Active since 1928 and founded by the author of the Soviet national anthem, the Alexandrov Ensemble — informally known in the Soviet era as the Red Army Chorus — was immensely popular. It toured the world performing Russian folk songs, World War II anthems and patriotic music, and was dubbed “Russia’s singing weapon.”
The choir’s rendition of Daft Punk’s Get Lucky at the opening of the 2014 Winter Olympics Russia hosted in Sochi was their most famours performance in post Soviet times. “The orchestra did not fly because [the choir] was supposed to use pre-recorded music,” Sergei Khlopnikov, a choir singer who did not board the plane because of his daughter’s illness, told the Interfax news agency.
The Latakia airbase was built shortly before Russia started air strikes on armed groups opposed to Syrian President Bashar Assad in September 2015. The raids propped up Assad’s government and helped his forces regain key areas, including Aleppo, Syria’s largest city.

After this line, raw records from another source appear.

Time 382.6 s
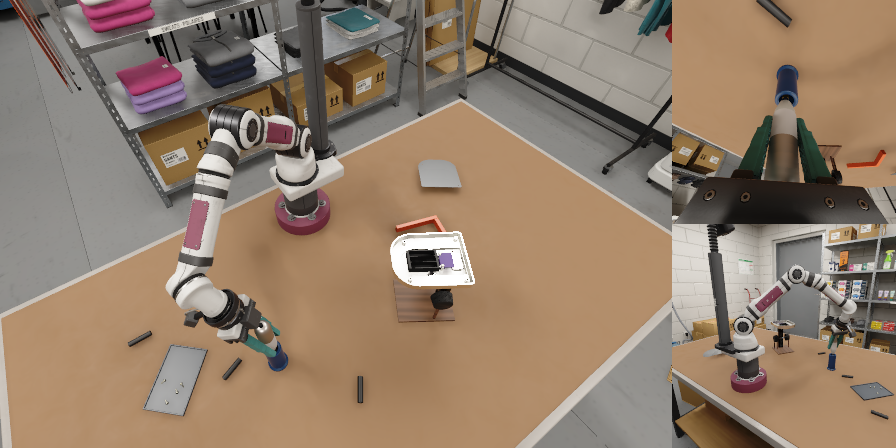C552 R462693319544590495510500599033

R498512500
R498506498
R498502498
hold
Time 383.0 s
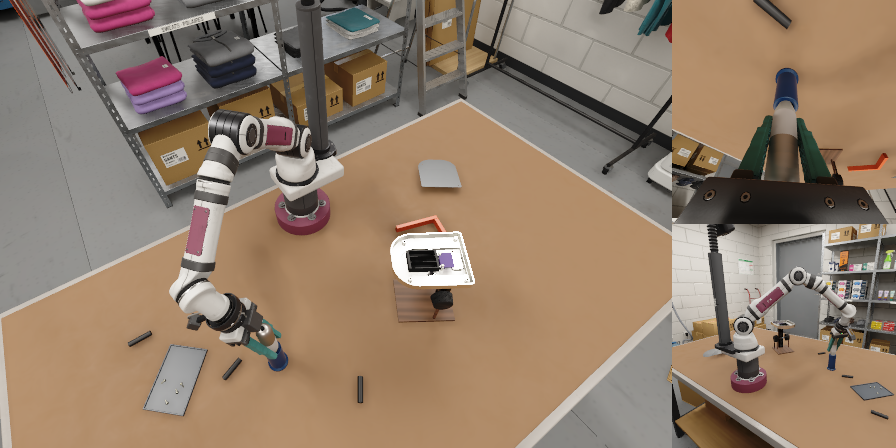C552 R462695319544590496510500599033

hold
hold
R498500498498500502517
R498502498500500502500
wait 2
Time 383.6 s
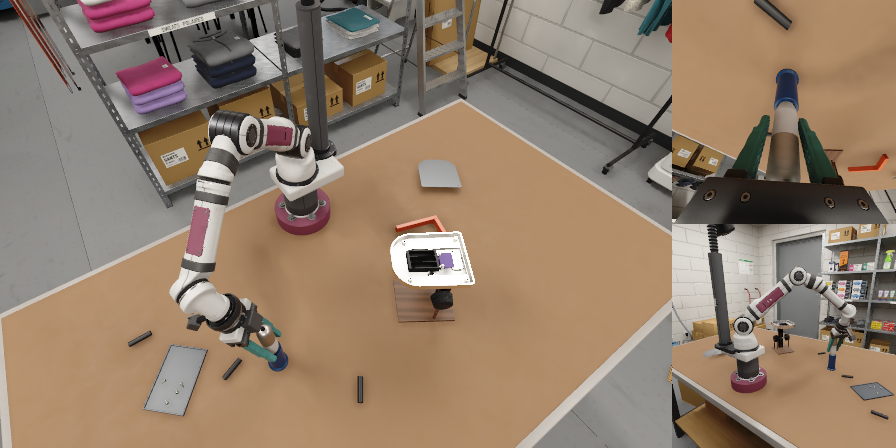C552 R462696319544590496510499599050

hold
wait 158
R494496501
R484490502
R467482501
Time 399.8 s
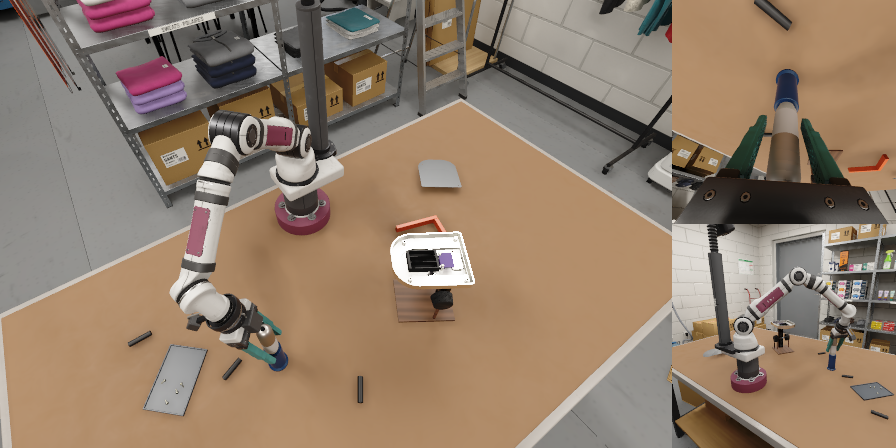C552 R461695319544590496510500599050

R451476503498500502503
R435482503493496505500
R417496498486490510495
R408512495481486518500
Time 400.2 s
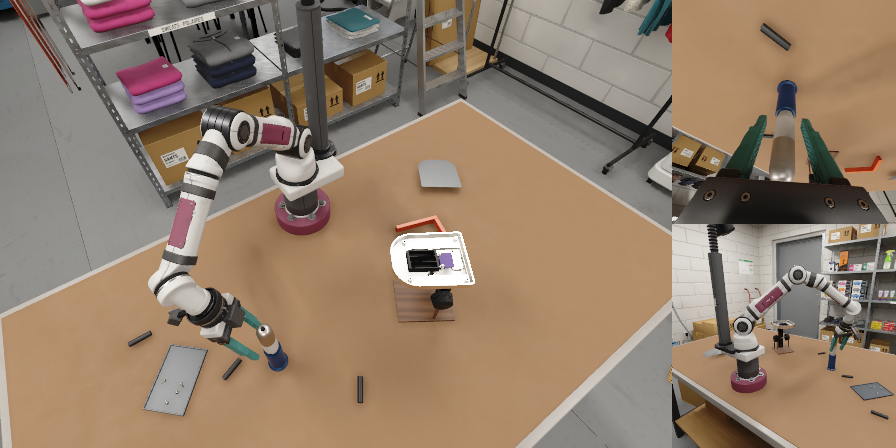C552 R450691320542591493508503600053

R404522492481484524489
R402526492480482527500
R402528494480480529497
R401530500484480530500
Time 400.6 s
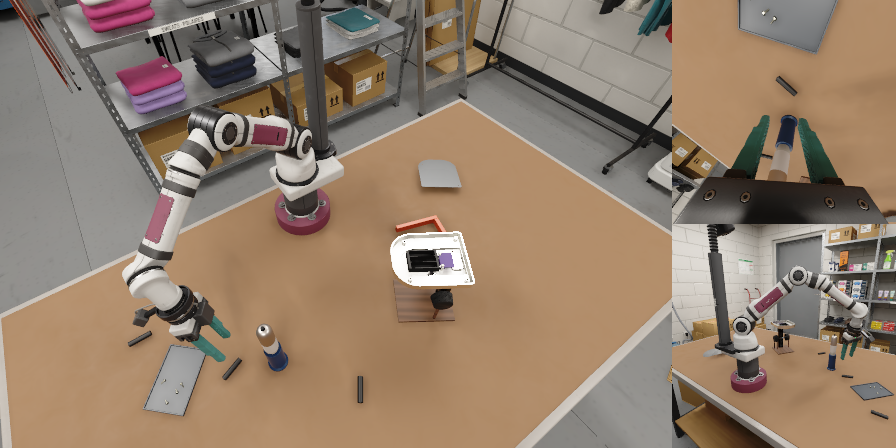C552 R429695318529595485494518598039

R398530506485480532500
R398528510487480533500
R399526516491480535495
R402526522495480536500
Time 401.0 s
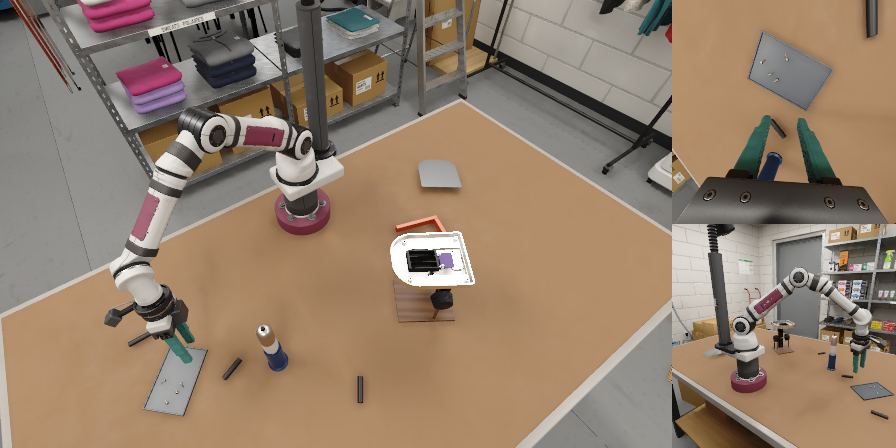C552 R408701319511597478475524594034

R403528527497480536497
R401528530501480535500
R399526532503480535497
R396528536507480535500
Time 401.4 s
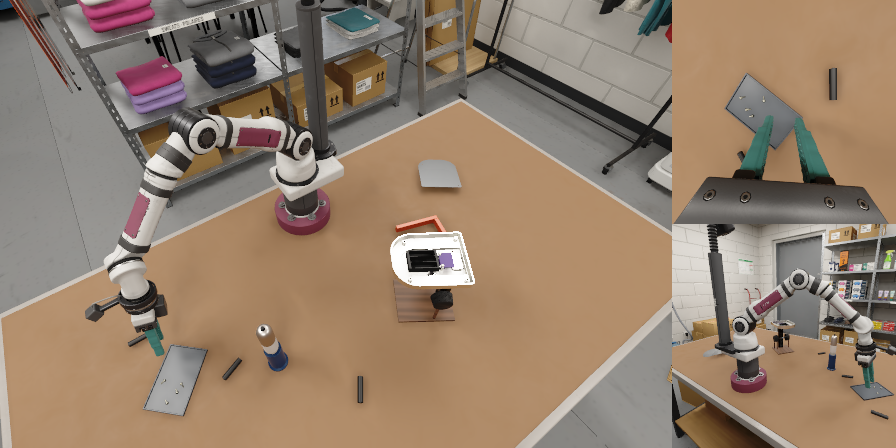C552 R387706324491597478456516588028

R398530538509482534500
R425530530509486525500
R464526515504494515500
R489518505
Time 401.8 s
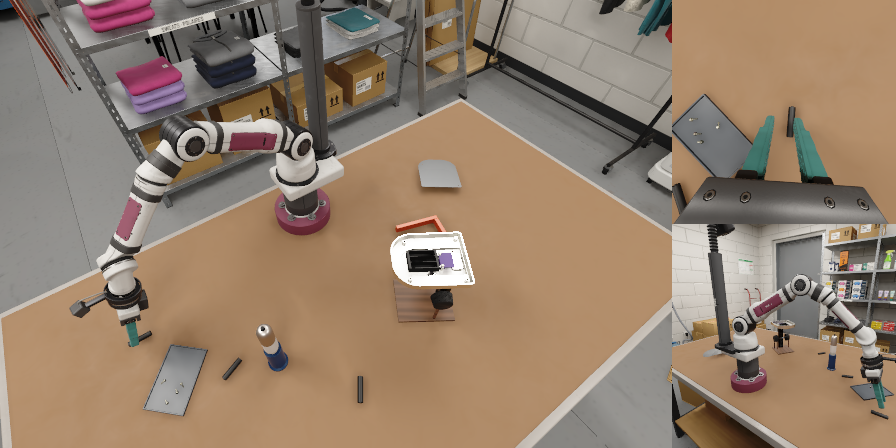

Putin declared Monday a day of mourning and appointed Prime Minister Dmitri Medvedev to head an investigation into the crash.
The three-engine Tupolev 154 is Russia’s most mass-produced passenger airliner. It can carry up to 180 passengers. Most of Russian airlines have replaced the noisy Tupolevs with newer aircraft, but some government agencies, including the Defense Ministry, have continued to use retrofitted planes.
A Tu-154 with Polish President Lech Kachinsky and 96 people aboard crashed in the Smolensk region in 2010. Russian officials concluded bad visibility in thick fog caused the crash.
In 2004, a group linked to Chechen separatists bombed a Tu-154, killing all 46 people aboard.
Hopes of the famous black box revealing the cause of th accident are very low. It is yet unknown ehether yhis particular airplane had such a system, which is said not to be standard issue equipment in East Europe.
In September 1997, a Tupolev Tu-154M - a more developed version of the 154B - of the German Luftwaffe collided with a US military transport aircraft in the air and crashed into the Atlantic west of Namibia. The 14 people in the Tupolev, which had no black box, died.
The Tu-154 is a three-jet jet aircraft for about 180 passengers, which had its heyday in the Soviet era. The aircraft was once the backbone of aviation in the USSR. In the regular scheduled passenger service the aircraft are hardly used anymore. Of the more than 1,000 units built, only 100 are still airworthy, mainly for state missions.
After a series of accidents, Russian authorities ordered a gradual decommissioning from regular passenger traffic in 2011. The most famous crash happened in April 2010, when a Polish Air Force carrying Poland's President Lech Kaczynski on approach to Smolensk. All 96 people on board were killed.
A modern successor model for the outdated Tupolev Tu-154 has already been developed : the MC-21. It will not belong before it flies for the first time, following its official presentation in June. Very similar in shape to the Airbus A320, it has Western companies heavily involved and engines come from US manufacturer Pratt & Whitney.
More than 3,000 people — including over 100 divers flown in from across Russia — were working Sunday night from 32 ships and several helicopters to search the crash site, the Defense Ministry said. Drones and submersibles were being used to help spot bodies and debris. Powerful spotlights were brought in so the search could go on around the clock. The ministry says rescue teams found fragments of the plane at a distance of about 1.5 kilometers (less than a mile) from shore at a depth of 50-70 meters.